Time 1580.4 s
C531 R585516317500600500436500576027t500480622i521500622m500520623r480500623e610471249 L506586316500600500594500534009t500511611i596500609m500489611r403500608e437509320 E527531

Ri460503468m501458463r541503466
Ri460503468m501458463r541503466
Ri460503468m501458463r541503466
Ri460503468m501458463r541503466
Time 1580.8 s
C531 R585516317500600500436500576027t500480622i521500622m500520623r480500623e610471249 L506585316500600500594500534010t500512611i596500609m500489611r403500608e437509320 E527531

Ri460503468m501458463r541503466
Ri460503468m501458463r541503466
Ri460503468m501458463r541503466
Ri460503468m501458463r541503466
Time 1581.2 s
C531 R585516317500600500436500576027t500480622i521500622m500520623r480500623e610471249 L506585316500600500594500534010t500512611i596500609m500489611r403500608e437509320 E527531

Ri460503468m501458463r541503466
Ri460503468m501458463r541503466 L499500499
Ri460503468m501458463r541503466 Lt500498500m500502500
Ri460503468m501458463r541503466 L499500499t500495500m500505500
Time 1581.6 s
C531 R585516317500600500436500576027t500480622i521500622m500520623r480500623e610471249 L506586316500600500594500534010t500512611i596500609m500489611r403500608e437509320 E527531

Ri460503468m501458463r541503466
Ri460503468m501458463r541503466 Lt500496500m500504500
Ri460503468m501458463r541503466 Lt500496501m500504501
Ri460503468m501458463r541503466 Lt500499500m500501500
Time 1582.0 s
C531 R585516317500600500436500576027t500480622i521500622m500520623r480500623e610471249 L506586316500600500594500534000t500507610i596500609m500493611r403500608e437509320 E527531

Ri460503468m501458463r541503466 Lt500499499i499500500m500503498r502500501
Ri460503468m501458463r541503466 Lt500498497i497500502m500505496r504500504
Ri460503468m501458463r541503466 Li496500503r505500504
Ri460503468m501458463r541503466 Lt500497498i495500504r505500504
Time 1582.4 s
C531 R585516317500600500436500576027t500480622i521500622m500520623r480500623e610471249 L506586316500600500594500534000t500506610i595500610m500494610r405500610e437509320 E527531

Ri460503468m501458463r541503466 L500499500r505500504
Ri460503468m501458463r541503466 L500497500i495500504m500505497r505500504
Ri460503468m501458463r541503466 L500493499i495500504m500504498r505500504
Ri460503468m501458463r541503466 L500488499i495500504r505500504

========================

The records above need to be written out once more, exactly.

Time 1580.4 s
C531 R585516317500600500436500576027t500480622i521500622m500520623r480500623e610471249 L506586316500600500594500534009t500511611i596500609m500489611r403500608e437509320 E527531

Ri460503468m501458463r541503466
Ri460503468m501458463r541503466
Ri460503468m501458463r541503466
Ri460503468m501458463r541503466
Time 1580.8 s
C531 R585516317500600500436500576027t500480622i521500622m500520623r480500623e610471249 L506585316500600500594500534010t500512611i596500609m500489611r403500608e437509320 E527531

Ri460503468m501458463r541503466
Ri460503468m501458463r541503466
Ri460503468m501458463r541503466
Ri460503468m501458463r541503466
Time 1581.2 s
C531 R585516317500600500436500576027t500480622i521500622m500520623r480500623e610471249 L506585316500600500594500534010t500512611i596500609m500489611r403500608e437509320 E527531

Ri460503468m501458463r541503466
Ri460503468m501458463r541503466 L499500499
Ri460503468m501458463r541503466 Lt500498500m500502500
Ri460503468m501458463r541503466 L499500499t500495500m500505500
Time 1581.6 s
C531 R585516317500600500436500576027t500480622i521500622m500520623r480500623e610471249 L506586316500600500594500534010t500512611i596500609m500489611r403500608e437509320 E527531

Ri460503468m501458463r541503466
Ri460503468m501458463r541503466 Lt500496500m500504500
Ri460503468m501458463r541503466 Lt500496501m500504501
Ri460503468m501458463r541503466 Lt500499500m500501500
Time 1582.0 s
C531 R585516317500600500436500576027t500480622i521500622m500520623r480500623e610471249 L506586316500600500594500534000t500507610i596500609m500493611r403500608e437509320 E527531

Ri460503468m501458463r541503466 Lt500499499i499500500m500503498r502500501
Ri460503468m501458463r541503466 Lt500498497i497500502m500505496r504500504
Ri460503468m501458463r541503466 Li496500503r505500504
Ri460503468m501458463r541503466 Lt500497498i495500504r505500504
Time 1582.4 s
C531 R585516317500600500436500576027t500480622i521500622m500520623r480500623e610471249 L506586316500600500594500534000t500506610i595500610m500494610r405500610e437509320 E527531

Ri460503468m501458463r541503466 L500499500r505500504
Ri460503468m501458463r541503466 L500497500i495500504m500505497r505500504
Ri460503468m501458463r541503466 L500493499i495500504m500504498r505500504
Ri460503468m501458463r541503466 L500488499i495500504r505500504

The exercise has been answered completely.